BANGKAPOS.COM, BANGKA -- Dinas Kesehatan Kabupaten Bangka Tengah memberikan perhatian khusus pada tingginya potensi angka penambahan kasus penyakit kanker dalam beberapa waktu terakhir, Rabu (29/4/2026).
Kepala Dinas Kesehatan Kabupaten Bangka Tengah Zaitun menyampaikan, kewaspadaan tersebut diberikan jumlah kasus kanker, khususnya kanker payudara di Bangka Tengah terbilang masih cukup tinggi.
Menurutnya, data terakhir menunjukkan jika kasus kanker payudara yang ditangani di rumah sakit milik daerah telah mencapai lebih dari 50 orang. Bahkan, laporan dari Puskesmas pada tahun 2025 menunjukkan lebih dari 14 kasus.

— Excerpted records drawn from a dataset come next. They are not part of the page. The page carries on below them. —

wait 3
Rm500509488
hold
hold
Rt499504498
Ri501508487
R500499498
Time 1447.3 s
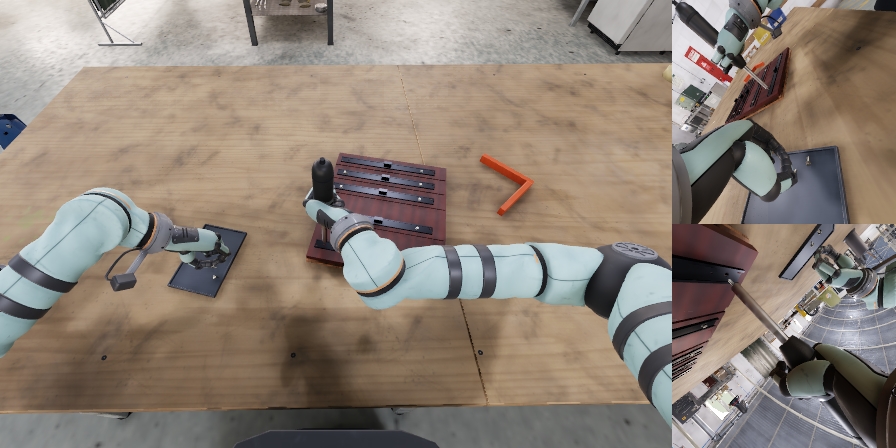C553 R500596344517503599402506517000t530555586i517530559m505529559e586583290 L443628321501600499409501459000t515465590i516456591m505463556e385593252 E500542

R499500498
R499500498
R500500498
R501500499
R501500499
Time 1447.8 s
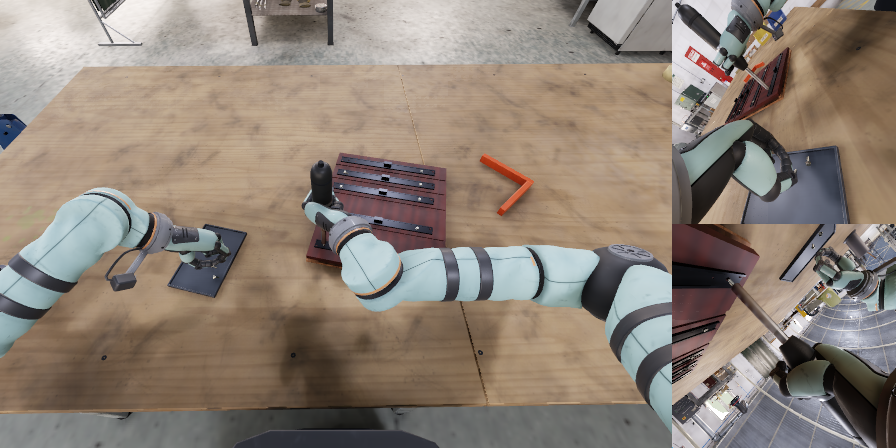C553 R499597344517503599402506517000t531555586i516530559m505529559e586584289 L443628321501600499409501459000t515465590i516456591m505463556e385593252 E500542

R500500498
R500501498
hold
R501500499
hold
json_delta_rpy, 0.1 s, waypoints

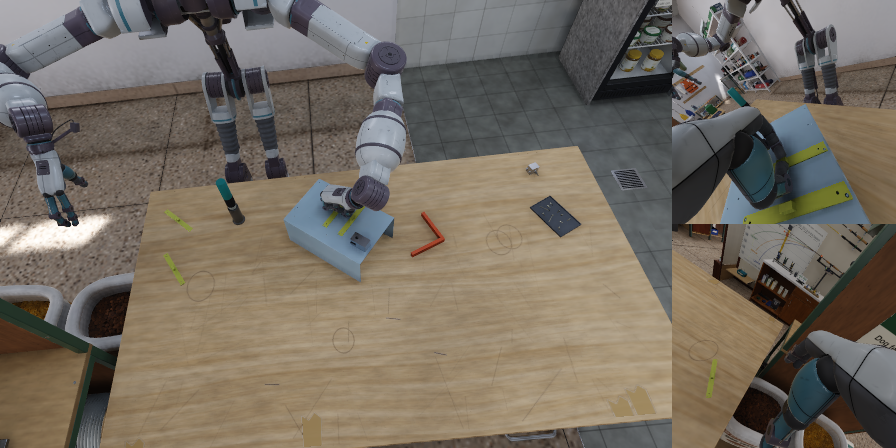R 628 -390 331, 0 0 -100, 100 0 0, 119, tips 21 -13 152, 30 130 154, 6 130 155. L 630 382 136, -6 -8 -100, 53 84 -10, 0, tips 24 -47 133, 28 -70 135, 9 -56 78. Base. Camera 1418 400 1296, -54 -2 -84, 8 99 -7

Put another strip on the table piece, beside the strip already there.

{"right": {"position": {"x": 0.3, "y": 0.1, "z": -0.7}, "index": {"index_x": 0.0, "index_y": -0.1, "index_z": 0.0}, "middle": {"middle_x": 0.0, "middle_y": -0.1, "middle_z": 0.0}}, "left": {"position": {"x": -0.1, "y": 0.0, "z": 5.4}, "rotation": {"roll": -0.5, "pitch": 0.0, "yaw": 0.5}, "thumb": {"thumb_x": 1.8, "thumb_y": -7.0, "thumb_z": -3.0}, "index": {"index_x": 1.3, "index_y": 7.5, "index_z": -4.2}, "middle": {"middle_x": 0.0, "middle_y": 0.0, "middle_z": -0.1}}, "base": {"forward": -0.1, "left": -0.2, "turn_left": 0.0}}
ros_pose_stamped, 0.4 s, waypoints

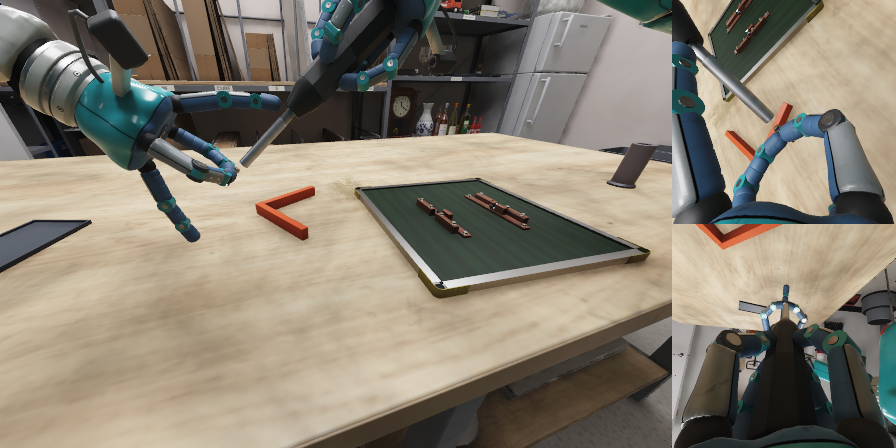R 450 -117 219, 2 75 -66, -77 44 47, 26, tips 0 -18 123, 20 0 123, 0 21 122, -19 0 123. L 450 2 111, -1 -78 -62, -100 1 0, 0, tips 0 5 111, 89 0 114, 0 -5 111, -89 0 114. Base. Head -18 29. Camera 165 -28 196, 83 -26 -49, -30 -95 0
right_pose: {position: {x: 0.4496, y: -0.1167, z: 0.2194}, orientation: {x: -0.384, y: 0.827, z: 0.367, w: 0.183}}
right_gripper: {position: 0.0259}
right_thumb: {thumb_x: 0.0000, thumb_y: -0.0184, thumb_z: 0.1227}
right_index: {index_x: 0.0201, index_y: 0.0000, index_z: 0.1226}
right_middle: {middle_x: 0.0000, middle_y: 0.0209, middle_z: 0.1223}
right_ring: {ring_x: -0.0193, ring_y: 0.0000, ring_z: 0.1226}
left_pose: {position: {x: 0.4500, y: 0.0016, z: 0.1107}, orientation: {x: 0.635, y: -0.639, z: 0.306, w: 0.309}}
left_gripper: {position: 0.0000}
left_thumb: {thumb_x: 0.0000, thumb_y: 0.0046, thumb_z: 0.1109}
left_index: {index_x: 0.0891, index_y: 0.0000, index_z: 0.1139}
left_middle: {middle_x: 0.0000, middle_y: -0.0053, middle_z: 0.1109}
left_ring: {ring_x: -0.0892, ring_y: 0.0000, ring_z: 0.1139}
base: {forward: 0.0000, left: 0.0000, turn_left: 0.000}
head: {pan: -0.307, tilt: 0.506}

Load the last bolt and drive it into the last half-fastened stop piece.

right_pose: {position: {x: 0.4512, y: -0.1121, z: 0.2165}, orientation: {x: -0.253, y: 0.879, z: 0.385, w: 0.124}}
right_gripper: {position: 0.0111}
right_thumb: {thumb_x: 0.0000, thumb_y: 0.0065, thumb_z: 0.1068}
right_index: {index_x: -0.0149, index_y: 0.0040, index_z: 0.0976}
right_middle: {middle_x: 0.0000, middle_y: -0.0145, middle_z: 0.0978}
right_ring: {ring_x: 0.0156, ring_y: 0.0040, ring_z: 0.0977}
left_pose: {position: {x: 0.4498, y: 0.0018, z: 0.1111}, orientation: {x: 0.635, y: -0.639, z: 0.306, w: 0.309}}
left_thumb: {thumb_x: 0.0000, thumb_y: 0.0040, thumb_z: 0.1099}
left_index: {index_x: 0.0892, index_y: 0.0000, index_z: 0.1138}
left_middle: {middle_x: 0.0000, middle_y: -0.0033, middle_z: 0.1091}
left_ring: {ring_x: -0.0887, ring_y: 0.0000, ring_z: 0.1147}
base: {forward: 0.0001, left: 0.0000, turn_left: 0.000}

“Kondisi yang lebih memprihatinkan, banyak pasien datang ke rumah sakit sudah dalam keadaan parah. Padahal jika dideteksi lebih awal, peluang kesembuhan jauh lebih besar,” sebut Zaitun.

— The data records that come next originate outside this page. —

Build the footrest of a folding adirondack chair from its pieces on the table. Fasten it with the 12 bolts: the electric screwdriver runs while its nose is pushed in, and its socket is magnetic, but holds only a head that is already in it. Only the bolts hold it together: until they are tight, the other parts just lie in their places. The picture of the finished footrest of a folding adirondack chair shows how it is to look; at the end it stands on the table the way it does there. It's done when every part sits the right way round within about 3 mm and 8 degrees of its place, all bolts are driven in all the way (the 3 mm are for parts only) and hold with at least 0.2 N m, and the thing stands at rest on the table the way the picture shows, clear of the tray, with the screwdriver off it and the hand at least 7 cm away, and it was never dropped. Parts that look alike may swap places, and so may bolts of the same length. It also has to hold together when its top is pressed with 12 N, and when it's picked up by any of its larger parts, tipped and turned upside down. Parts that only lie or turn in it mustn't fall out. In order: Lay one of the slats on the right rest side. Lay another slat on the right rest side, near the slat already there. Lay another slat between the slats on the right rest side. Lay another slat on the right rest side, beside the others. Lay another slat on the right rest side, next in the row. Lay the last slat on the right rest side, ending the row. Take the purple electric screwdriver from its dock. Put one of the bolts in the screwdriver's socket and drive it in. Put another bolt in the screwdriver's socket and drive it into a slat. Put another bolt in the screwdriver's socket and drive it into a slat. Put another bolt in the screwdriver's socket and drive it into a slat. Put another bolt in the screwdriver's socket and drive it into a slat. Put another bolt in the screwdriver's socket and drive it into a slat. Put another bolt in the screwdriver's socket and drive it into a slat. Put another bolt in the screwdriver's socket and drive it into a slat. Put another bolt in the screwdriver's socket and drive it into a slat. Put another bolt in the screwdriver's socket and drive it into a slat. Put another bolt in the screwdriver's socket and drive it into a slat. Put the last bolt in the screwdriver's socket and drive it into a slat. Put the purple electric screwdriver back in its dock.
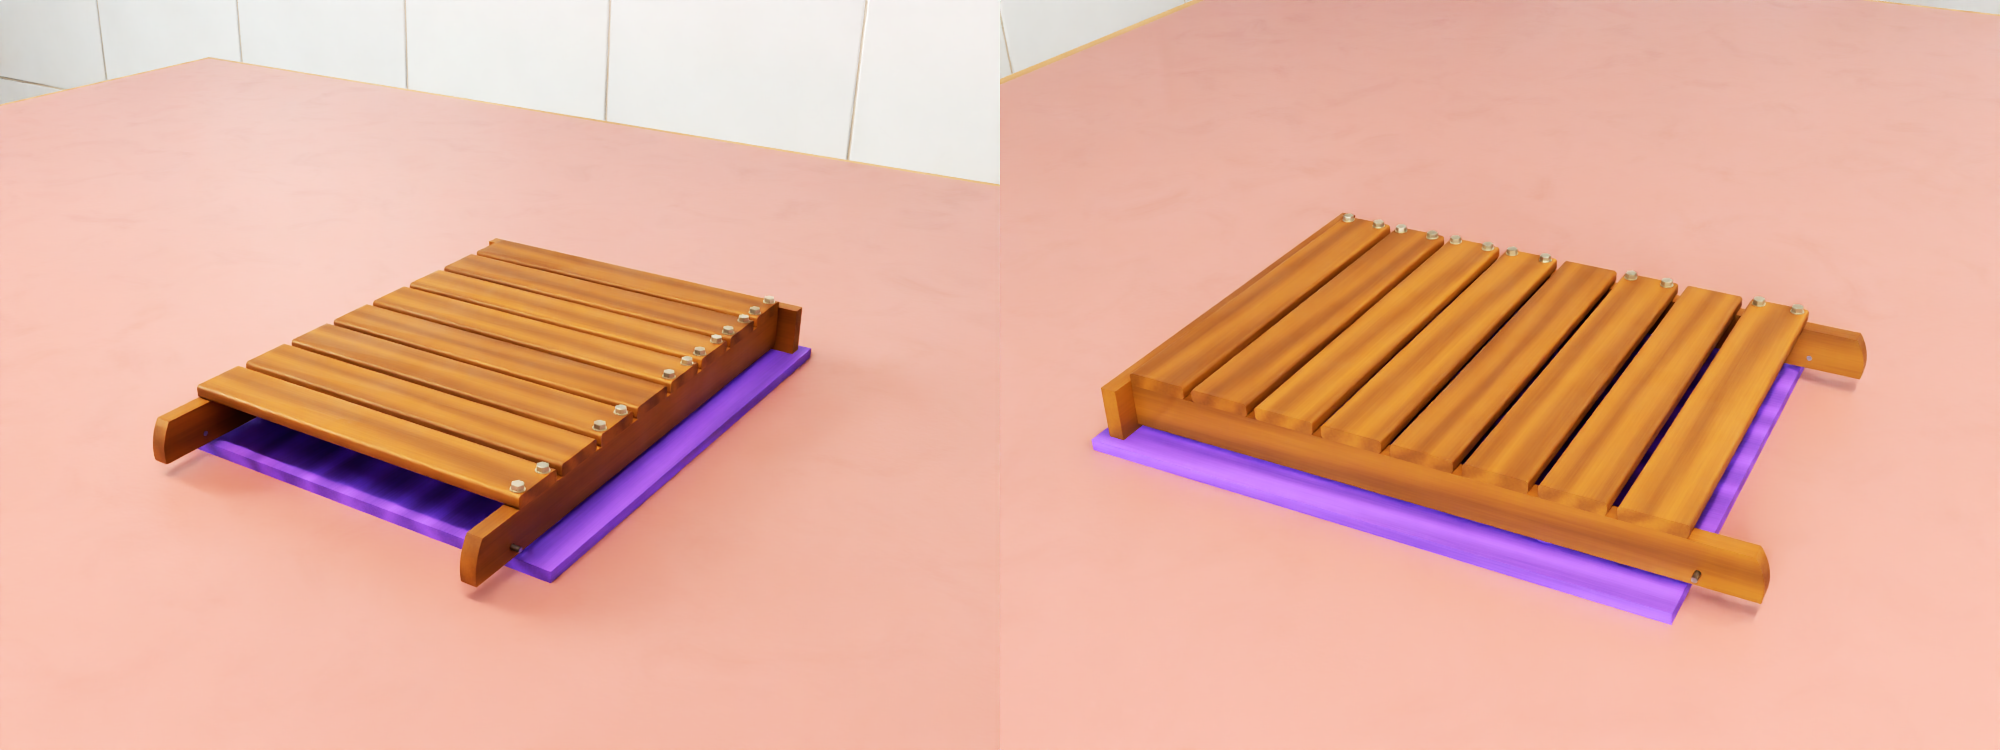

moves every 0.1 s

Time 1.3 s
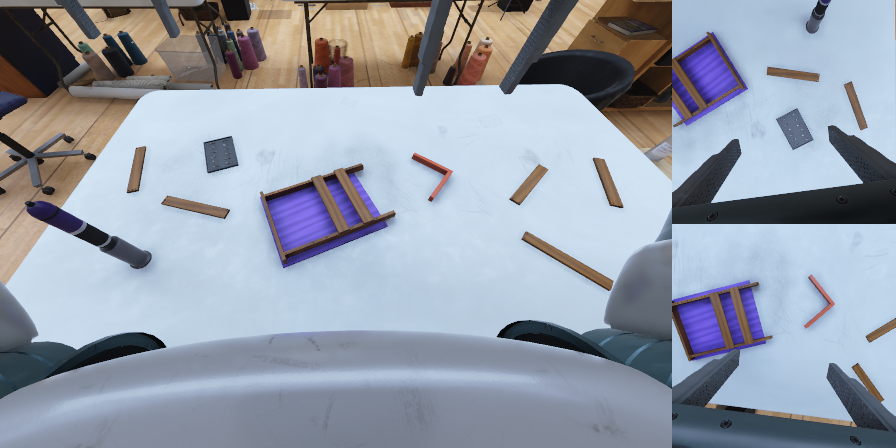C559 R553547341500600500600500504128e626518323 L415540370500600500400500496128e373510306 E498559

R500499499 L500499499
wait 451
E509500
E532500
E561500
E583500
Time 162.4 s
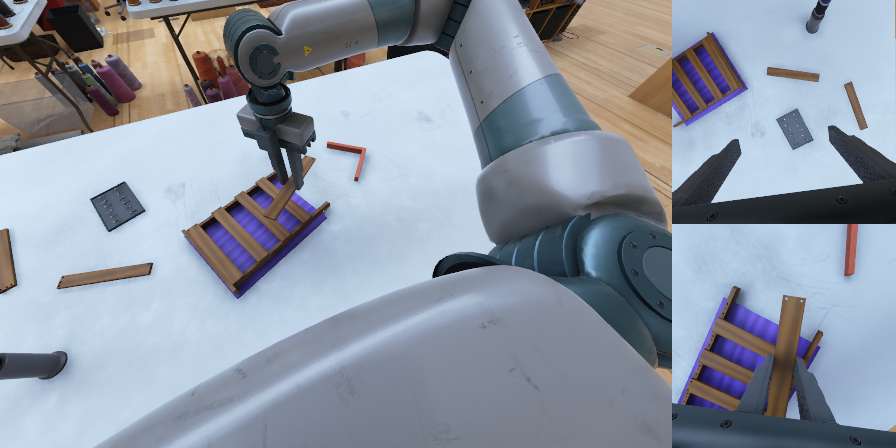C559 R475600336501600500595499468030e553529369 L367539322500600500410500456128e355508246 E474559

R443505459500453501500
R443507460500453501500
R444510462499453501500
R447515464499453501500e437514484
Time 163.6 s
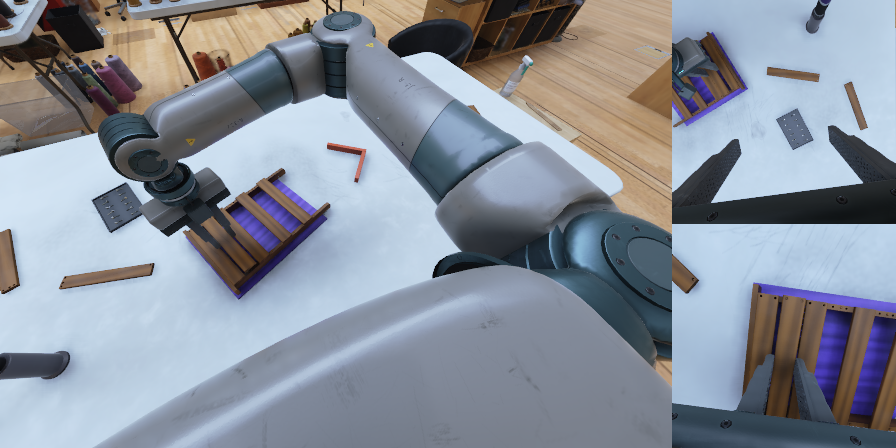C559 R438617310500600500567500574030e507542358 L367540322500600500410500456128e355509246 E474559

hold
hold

Untuk itu Zaitun mengajak masyarakat khususnya para perempuan agar rutin melakukan pemeriksaan kesehatan secara berkala.
Ia menerangkan, skrining itu merupakan langkah paling efektif untuk mendeteksi sejumlah penyakit seperti kanker sejak dini.

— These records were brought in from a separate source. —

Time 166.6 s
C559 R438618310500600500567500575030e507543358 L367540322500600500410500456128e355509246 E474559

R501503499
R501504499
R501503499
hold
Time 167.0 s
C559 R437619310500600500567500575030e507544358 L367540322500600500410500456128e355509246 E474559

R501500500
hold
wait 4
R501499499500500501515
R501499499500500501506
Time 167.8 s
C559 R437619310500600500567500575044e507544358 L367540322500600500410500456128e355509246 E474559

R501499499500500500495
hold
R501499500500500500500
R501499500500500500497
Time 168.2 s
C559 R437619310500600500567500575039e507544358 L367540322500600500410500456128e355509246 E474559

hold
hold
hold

Terlebih lagi untuk saat ini berbagai layanan skrining seperti IVA Test, Pap smear, hingga HPV DNA telah disediakan secara gratis melalui program Dinas Kesehatan.
“Kami mengajak seluruh ibu-ibu untuk ikut skrining. Semua layanan ini difasilitasi pemerintah dan tidak dipungut biaya," terangnya.
Dirinya menyebutkan, ketika penyakit ini bisa diketahui lebih awal, akan membuat langkah penangananya bisa lebih tepat sehingga dapat minimalisir resiko.
"Jangan tunggu sakit, datanglah ke Puskesmas dalam kondisi sehat untuk melakukan pemeriksaan,” tutupnya.